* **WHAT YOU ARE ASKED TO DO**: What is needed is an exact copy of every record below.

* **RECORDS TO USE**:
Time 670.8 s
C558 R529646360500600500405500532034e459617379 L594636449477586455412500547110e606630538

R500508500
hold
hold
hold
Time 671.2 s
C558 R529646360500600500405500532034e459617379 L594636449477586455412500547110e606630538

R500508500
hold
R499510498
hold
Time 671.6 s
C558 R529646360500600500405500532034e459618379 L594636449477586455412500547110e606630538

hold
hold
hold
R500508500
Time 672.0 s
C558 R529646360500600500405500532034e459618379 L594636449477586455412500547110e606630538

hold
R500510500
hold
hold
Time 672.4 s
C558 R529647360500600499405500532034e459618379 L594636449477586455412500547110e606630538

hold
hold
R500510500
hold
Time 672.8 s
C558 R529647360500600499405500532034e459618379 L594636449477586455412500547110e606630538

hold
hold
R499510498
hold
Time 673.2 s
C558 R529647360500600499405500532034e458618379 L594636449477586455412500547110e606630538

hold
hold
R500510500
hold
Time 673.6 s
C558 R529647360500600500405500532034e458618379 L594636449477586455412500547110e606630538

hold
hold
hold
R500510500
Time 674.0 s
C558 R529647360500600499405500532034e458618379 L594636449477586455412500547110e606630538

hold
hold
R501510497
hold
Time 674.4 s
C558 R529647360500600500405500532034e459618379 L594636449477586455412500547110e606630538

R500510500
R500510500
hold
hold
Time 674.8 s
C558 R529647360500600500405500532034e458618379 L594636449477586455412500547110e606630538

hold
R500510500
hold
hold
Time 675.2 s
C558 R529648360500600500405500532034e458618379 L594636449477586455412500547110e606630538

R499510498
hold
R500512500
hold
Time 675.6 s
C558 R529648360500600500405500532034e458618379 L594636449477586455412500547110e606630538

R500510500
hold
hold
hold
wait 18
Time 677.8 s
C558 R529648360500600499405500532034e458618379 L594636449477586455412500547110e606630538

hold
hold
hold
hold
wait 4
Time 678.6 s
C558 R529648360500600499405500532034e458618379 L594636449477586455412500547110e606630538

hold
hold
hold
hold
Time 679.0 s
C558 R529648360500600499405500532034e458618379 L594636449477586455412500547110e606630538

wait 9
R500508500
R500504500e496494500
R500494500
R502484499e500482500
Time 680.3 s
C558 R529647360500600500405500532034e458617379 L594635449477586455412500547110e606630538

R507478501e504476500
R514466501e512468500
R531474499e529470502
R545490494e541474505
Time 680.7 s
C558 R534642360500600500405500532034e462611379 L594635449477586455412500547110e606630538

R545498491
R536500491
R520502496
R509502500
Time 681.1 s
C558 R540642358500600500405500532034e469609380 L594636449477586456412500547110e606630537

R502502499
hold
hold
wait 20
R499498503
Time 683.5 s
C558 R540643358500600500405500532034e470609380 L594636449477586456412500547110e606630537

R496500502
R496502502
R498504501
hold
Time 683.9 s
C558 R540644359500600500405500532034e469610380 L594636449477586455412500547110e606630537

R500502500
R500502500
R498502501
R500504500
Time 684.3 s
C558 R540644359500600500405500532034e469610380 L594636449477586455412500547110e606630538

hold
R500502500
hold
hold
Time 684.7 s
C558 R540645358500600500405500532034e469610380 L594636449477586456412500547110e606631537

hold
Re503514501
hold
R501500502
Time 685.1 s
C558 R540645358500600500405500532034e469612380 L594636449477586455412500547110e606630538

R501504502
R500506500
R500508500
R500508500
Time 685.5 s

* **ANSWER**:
Time 670.8 s
C558 R529646360500600500405500532034e459617379 L594636449477586455412500547110e606630538

R500508500
hold
hold
hold
Time 671.2 s
C558 R529646360500600500405500532034e459617379 L594636449477586455412500547110e606630538

R500508500
hold
R499510498
hold
Time 671.6 s
C558 R529646360500600500405500532034e459618379 L594636449477586455412500547110e606630538

hold
hold
hold
R500508500
Time 672.0 s
C558 R529646360500600500405500532034e459618379 L594636449477586455412500547110e606630538

hold
R500510500
hold
hold
Time 672.4 s
C558 R529647360500600499405500532034e459618379 L594636449477586455412500547110e606630538

hold
hold
R500510500
hold
Time 672.8 s
C558 R529647360500600499405500532034e459618379 L594636449477586455412500547110e606630538

hold
hold
R499510498
hold
Time 673.2 s
C558 R529647360500600499405500532034e458618379 L594636449477586455412500547110e606630538

hold
hold
R500510500
hold
Time 673.6 s
C558 R529647360500600500405500532034e458618379 L594636449477586455412500547110e606630538

hold
hold
hold
R500510500
Time 674.0 s
C558 R529647360500600499405500532034e458618379 L594636449477586455412500547110e606630538

hold
hold
R501510497
hold
Time 674.4 s
C558 R529647360500600500405500532034e459618379 L594636449477586455412500547110e606630538

R500510500
R500510500
hold
hold
Time 674.8 s
C558 R529647360500600500405500532034e458618379 L594636449477586455412500547110e606630538

hold
R500510500
hold
hold
Time 675.2 s
C558 R529648360500600500405500532034e458618379 L594636449477586455412500547110e606630538

R499510498
hold
R500512500
hold
Time 675.6 s
C558 R529648360500600500405500532034e458618379 L594636449477586455412500547110e606630538

R500510500
hold
hold
hold
wait 18
Time 677.8 s
C558 R529648360500600499405500532034e458618379 L594636449477586455412500547110e606630538

hold
hold
hold
hold
wait 4
Time 678.6 s
C558 R529648360500600499405500532034e458618379 L594636449477586455412500547110e606630538

hold
hold
hold
hold
Time 679.0 s
C558 R529648360500600499405500532034e458618379 L594636449477586455412500547110e606630538

wait 9
R500508500
R500504500e496494500
R500494500
R502484499e500482500
Time 680.3 s
C558 R529647360500600500405500532034e458617379 L594635449477586455412500547110e606630538

R507478501e504476500
R514466501e512468500
R531474499e529470502
R545490494e541474505
Time 680.7 s
C558 R534642360500600500405500532034e462611379 L594635449477586455412500547110e606630538

R545498491
R536500491
R520502496
R509502500
Time 681.1 s
C558 R540642358500600500405500532034e469609380 L594636449477586456412500547110e606630537

R502502499
hold
hold
wait 20
R499498503
Time 683.5 s
C558 R540643358500600500405500532034e470609380 L594636449477586456412500547110e606630537

R496500502
R496502502
R498504501
hold
Time 683.9 s
C558 R540644359500600500405500532034e469610380 L594636449477586455412500547110e606630537

R500502500
R500502500
R498502501
R500504500
Time 684.3 s
C558 R540644359500600500405500532034e469610380 L594636449477586455412500547110e606630538

hold
R500502500
hold
hold
Time 684.7 s
C558 R540645358500600500405500532034e469610380 L594636449477586456412500547110e606631537

hold
Re503514501
hold
R501500502
Time 685.1 s
C558 R540645358500600500405500532034e469612380 L594636449477586455412500547110e606630538

R501504502
R500506500
R500508500
R500508500
Time 685.5 s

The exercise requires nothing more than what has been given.